Salutary Neglect
Salutary Neglect
SALUTARY NEGLECT. In the generation of British politicians that arose after the end of the War of the Spanish Succession (1701–1714), management of domestic politics, especially in Parliament, was more important than the close supervision of overseas colonies. Accommodation of interests and the promotion of trade were valued more highly than strict enforcement of the Navigation Acts or confrontation over new policy initiatives, so much so that the years after the rise of Robert Walpole as the king's chief minister in 1721, to about the middle of the eighteenth century, were called a period of "salutary neglect." To be sure, when serious conflicts of interest arose, the concerns of North American colonists were subordinated.

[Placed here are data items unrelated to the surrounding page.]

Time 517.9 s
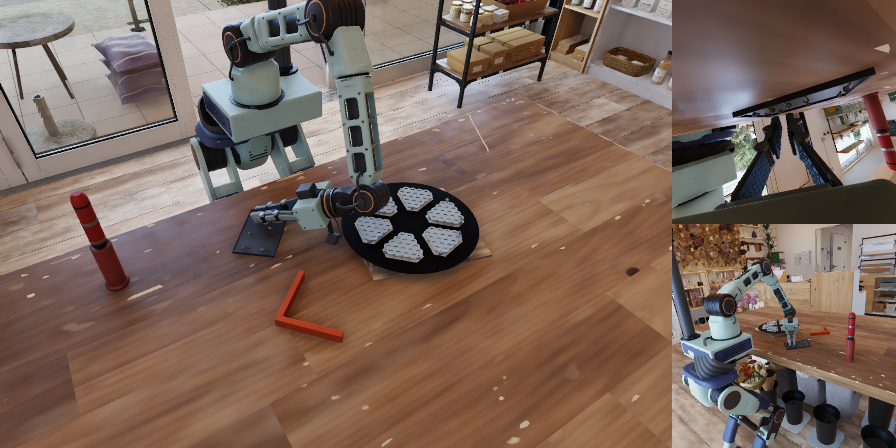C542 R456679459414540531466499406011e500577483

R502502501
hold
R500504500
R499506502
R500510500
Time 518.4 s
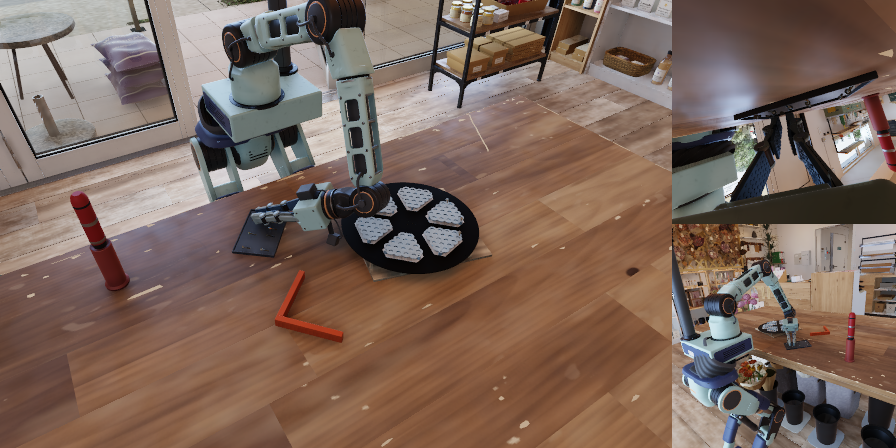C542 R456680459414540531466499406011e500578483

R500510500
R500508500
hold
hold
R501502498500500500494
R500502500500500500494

In the Hat Act of 1732, English hatters won from Parliament a prohibition against the production of hats in the colonies. In the Molasses Act of 1733, British West Indian sugar planters influenced Parliament to levy a higher duty on sugar from the French islands as the price of allowing North Americans to continue importing a non-British-produced commodity. Nonetheless, local elites in the colonies were able to prosper, consolidate their positions, and become self-aware in a time when the burden of empire was comparatively light. By mid-century, when this period began to come to an end after the Treaty of Aix-la-Chapelle, colonial elites had come to view "salutary neglect" as the correct state of affairs between the mother country and the North American colonies. Many colonists believed they participated in the crisis of the final French and Indian war as junior partners rather than subordinates, and thus were stunned when, after 1763, the imperial government began to enforce regulations and generate new ways of mulcting the colonial economies.
BIBLIOGRAPHY
Henretta, James A. "Salutary Neglect:" Colonial Administration under the Duke of Newcastle. Princeton, New Jersey: Princeton University Press, 1972.